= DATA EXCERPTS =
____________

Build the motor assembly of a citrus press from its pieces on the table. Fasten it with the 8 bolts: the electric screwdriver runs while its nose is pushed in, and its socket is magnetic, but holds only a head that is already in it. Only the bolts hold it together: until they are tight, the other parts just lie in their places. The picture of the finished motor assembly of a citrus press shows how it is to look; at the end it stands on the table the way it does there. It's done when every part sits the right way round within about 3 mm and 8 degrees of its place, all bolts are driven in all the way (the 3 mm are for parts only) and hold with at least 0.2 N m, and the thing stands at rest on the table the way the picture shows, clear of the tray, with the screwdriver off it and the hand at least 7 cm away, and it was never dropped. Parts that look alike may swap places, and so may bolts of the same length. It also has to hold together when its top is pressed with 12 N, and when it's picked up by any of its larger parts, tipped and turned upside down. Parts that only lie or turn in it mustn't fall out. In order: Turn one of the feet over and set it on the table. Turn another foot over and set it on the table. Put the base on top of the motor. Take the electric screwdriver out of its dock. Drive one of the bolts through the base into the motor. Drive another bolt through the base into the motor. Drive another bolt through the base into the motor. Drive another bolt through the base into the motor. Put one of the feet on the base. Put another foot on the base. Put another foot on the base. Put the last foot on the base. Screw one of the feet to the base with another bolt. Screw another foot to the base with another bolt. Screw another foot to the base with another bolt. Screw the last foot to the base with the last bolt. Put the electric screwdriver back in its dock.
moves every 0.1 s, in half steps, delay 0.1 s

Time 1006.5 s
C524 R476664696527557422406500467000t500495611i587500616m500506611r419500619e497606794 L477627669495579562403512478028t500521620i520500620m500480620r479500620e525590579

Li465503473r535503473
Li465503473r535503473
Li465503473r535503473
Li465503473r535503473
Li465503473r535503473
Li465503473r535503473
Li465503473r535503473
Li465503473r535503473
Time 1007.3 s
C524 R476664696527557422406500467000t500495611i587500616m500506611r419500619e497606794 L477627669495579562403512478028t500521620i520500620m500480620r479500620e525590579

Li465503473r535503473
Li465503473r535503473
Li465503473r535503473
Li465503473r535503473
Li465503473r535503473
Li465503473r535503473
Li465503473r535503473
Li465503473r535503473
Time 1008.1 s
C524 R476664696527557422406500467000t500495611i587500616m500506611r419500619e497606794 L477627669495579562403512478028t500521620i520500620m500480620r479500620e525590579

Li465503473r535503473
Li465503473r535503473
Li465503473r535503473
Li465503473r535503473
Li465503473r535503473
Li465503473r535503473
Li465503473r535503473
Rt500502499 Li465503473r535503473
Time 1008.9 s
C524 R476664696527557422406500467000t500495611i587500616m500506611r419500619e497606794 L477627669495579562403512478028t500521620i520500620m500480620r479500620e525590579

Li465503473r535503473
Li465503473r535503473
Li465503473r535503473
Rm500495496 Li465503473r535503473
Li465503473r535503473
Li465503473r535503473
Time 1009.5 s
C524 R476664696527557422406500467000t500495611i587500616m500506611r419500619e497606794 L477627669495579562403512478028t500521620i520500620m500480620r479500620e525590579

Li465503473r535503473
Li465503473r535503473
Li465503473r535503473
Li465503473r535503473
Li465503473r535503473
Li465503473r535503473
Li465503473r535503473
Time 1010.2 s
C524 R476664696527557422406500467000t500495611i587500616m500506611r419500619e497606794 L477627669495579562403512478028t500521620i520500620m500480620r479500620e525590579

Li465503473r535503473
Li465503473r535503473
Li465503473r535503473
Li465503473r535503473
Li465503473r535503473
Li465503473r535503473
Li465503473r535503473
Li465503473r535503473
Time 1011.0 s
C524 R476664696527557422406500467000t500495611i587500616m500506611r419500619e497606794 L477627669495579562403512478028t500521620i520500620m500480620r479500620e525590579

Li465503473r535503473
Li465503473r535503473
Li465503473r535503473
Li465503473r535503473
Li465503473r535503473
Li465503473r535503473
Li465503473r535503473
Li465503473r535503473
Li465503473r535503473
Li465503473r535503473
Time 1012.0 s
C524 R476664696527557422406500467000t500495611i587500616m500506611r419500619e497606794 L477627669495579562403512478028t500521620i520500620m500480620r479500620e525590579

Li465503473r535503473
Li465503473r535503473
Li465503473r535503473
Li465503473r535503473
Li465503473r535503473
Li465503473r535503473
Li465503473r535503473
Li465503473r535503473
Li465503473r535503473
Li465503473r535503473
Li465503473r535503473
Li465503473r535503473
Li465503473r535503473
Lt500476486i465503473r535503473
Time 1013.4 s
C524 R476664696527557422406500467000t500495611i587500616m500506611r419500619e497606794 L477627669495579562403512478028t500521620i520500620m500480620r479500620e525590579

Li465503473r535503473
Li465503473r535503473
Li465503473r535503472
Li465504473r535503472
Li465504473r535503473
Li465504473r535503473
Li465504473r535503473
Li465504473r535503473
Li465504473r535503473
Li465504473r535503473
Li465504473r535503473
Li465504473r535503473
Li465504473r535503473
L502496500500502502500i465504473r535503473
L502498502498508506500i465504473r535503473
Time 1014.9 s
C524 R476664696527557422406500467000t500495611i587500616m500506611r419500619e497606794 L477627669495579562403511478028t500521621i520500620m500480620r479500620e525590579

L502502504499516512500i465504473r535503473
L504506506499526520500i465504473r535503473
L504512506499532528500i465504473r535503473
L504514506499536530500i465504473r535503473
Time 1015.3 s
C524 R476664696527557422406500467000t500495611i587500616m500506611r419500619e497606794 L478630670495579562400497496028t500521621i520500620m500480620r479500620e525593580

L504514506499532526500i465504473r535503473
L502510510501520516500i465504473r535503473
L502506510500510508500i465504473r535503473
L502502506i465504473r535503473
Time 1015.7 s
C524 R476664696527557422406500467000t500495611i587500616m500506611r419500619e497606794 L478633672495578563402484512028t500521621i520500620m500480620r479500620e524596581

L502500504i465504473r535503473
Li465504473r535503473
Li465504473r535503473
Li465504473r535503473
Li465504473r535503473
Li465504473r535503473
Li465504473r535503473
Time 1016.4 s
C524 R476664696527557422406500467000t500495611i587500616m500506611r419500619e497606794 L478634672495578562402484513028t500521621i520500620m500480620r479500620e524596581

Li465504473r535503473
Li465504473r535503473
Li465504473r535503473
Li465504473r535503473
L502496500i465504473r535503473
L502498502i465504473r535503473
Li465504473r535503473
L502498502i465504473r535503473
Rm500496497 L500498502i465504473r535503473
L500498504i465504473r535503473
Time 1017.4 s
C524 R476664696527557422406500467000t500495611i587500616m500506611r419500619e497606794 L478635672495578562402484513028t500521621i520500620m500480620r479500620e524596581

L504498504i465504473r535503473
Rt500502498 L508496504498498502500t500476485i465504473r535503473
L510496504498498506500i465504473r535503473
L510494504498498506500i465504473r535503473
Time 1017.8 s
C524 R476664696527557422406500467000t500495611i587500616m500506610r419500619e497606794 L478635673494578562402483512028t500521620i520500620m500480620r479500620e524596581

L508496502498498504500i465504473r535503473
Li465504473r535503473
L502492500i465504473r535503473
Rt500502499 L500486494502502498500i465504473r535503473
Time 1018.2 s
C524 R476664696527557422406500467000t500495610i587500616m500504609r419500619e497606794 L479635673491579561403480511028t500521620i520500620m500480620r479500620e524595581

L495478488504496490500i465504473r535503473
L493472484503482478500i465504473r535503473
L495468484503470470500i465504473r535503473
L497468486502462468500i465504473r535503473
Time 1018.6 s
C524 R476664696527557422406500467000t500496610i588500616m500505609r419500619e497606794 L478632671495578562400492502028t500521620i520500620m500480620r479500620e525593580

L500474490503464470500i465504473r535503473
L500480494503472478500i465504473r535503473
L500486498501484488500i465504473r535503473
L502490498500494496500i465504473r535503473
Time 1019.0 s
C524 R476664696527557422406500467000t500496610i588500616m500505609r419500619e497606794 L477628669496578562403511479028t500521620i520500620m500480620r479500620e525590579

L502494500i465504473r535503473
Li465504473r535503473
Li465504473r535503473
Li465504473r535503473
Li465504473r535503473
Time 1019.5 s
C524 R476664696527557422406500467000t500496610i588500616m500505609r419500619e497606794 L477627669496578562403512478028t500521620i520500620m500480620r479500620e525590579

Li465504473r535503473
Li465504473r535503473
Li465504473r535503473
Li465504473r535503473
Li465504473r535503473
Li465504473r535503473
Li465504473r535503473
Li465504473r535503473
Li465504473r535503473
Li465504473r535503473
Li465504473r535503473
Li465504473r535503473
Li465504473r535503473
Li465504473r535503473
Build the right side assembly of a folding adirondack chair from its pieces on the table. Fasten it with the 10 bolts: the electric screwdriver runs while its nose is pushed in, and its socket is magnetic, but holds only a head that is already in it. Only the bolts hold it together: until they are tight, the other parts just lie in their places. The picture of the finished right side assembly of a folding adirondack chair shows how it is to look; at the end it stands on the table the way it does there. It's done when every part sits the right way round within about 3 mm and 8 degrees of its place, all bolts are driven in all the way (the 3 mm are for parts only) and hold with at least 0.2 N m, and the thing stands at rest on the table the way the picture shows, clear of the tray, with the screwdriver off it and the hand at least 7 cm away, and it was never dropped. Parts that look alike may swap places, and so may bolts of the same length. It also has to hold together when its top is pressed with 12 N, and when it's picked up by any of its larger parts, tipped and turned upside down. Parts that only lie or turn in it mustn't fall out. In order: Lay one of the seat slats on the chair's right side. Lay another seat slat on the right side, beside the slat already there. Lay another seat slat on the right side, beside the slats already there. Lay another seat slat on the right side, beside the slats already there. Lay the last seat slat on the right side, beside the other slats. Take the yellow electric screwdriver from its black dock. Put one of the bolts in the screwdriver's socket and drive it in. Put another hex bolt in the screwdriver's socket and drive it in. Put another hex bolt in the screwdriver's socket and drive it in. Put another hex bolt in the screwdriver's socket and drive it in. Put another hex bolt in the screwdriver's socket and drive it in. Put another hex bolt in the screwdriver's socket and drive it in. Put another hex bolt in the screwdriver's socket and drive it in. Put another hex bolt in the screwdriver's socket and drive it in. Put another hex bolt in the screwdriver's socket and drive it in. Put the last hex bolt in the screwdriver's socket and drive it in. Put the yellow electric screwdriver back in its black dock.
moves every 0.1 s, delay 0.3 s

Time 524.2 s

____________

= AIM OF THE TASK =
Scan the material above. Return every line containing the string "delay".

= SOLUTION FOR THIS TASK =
moves every 0.1 s, in half steps, delay 0.1 s
moves every 0.1 s, delay 0.3 s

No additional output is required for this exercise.